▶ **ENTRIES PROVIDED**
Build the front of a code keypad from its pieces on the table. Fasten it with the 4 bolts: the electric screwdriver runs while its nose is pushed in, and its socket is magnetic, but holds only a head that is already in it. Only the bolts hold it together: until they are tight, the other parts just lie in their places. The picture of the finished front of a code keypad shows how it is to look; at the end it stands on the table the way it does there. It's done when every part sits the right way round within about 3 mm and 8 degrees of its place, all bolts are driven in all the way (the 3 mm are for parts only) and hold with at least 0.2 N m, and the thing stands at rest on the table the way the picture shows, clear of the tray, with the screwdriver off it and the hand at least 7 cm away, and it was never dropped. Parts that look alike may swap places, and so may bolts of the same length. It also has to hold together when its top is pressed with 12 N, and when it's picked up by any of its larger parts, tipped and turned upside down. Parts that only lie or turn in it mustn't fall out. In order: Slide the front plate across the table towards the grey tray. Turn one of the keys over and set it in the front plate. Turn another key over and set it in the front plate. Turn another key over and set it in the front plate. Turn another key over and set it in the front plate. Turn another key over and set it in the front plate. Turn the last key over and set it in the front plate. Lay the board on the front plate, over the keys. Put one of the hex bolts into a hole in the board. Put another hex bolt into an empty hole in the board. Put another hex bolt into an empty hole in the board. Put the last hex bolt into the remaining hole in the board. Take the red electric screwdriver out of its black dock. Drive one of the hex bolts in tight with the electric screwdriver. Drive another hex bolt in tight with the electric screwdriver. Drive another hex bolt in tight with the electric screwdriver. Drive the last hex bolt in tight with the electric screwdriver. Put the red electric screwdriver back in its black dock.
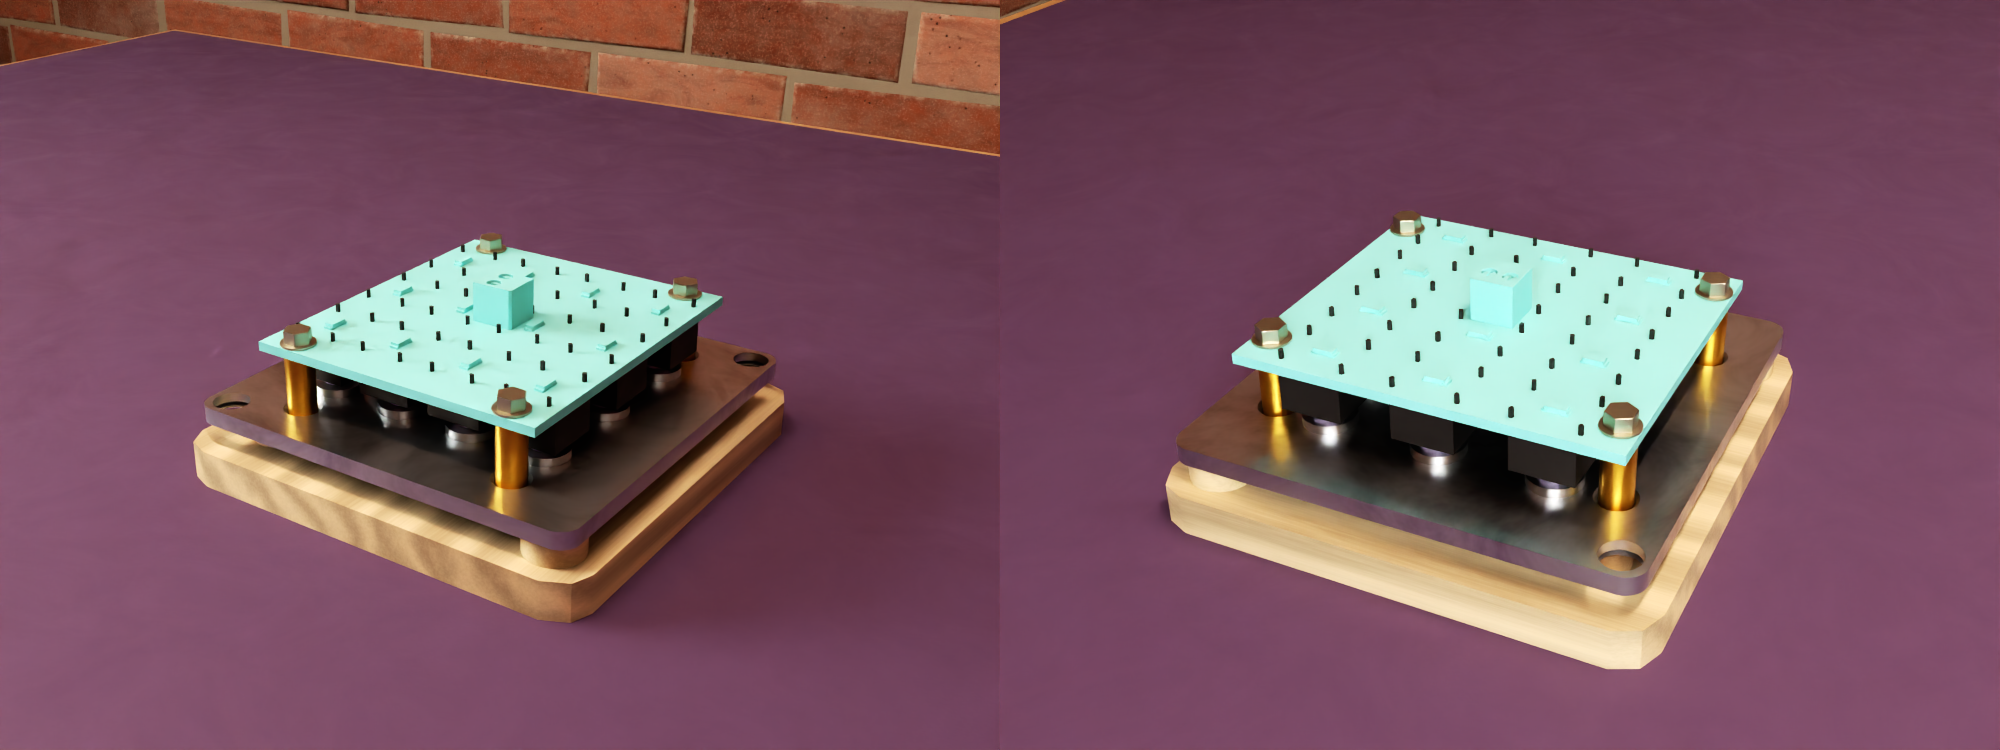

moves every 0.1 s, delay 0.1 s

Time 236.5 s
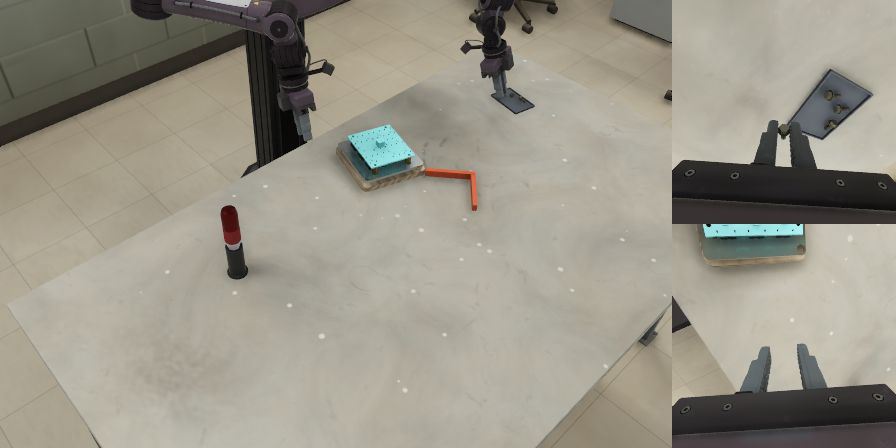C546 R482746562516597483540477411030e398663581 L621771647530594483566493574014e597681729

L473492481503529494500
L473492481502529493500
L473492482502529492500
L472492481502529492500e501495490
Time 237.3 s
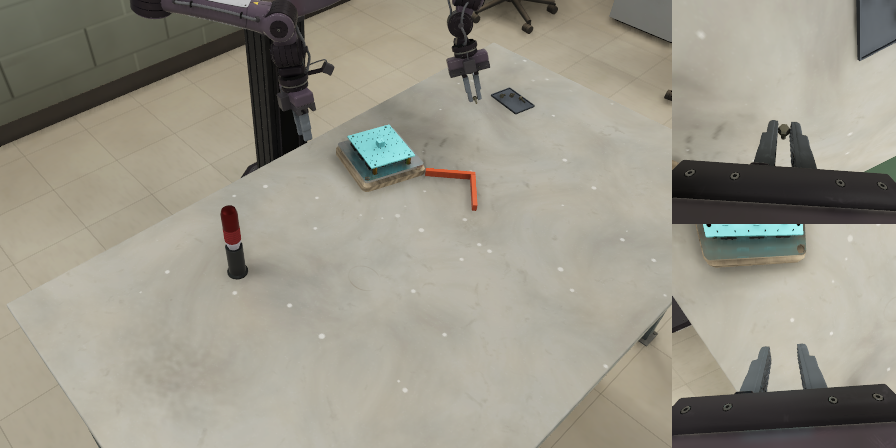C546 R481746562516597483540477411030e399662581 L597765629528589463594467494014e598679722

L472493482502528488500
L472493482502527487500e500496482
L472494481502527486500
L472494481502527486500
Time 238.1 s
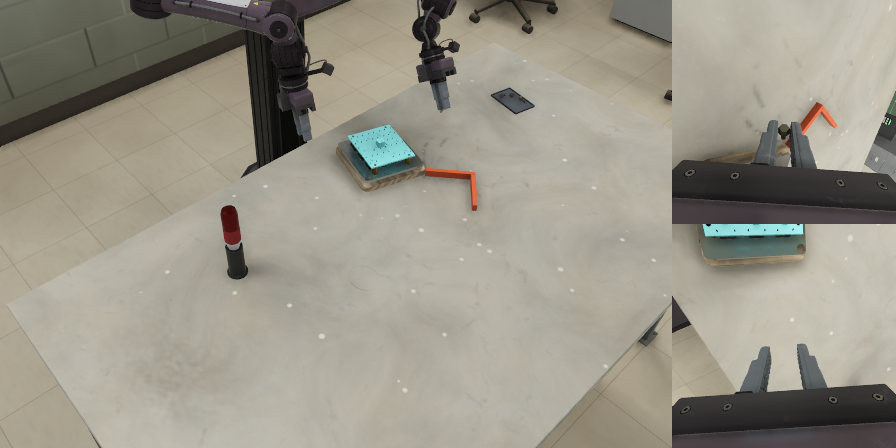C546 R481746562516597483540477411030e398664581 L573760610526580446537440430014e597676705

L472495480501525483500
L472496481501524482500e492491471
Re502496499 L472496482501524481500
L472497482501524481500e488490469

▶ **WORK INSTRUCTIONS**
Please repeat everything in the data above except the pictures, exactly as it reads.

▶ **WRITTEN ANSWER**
Build the front of a code keypad from its pieces on the table. Fasten it with the 4 bolts: the electric screwdriver runs while its nose is pushed in, and its socket is magnetic, but holds only a head that is already in it. Only the bolts hold it together: until they are tight, the other parts just lie in their places. The picture of the finished front of a code keypad shows how it is to look; at the end it stands on the table the way it does there. It's done when every part sits the right way round within about 3 mm and 8 degrees of its place, all bolts are driven in all the way (the 3 mm are for parts only) and hold with at least 0.2 N m, and the thing stands at rest on the table the way the picture shows, clear of the tray, with the screwdriver off it and the hand at least 7 cm away, and it was never dropped. Parts that look alike may swap places, and so may bolts of the same length. It also has to hold together when its top is pressed with 12 N, and when it's picked up by any of its larger parts, tipped and turned upside down. Parts that only lie or turn in it mustn't fall out. In order: Slide the front plate across the table towards the grey tray. Turn one of the keys over and set it in the front plate. Turn another key over and set it in the front plate. Turn another key over and set it in the front plate. Turn another key over and set it in the front plate. Turn another key over and set it in the front plate. Turn the last key over and set it in the front plate. Lay the board on the front plate, over the keys. Put one of the hex bolts into a hole in the board. Put another hex bolt into an empty hole in the board. Put another hex bolt into an empty hole in the board. Put the last hex bolt into the remaining hole in the board. Take the red electric screwdriver out of its black dock. Drive one of the hex bolts in tight with the electric screwdriver. Drive another hex bolt in tight with the electric screwdriver. Drive another hex bolt in tight with the electric screwdriver. Drive the last hex bolt in tight with the electric screwdriver. Put the red electric screwdriver back in its black dock.

moves every 0.1 s, delay 0.1 s

Time 236.5 s
C546 R482746562516597483540477411030e398663581 L621771647530594483566493574014e597681729

L473492481503529494500
L473492481502529493500
L473492482502529492500
L472492481502529492500e501495490
Time 237.3 s
C546 R481746562516597483540477411030e399662581 L597765629528589463594467494014e598679722

L472493482502528488500
L472493482502527487500e500496482
L472494481502527486500
L472494481502527486500
Time 238.1 s
C546 R481746562516597483540477411030e398664581 L573760610526580446537440430014e597676705

L472495480501525483500
L472496481501524482500e492491471
Re502496499 L472496482501524481500
L472497482501524481500e488490469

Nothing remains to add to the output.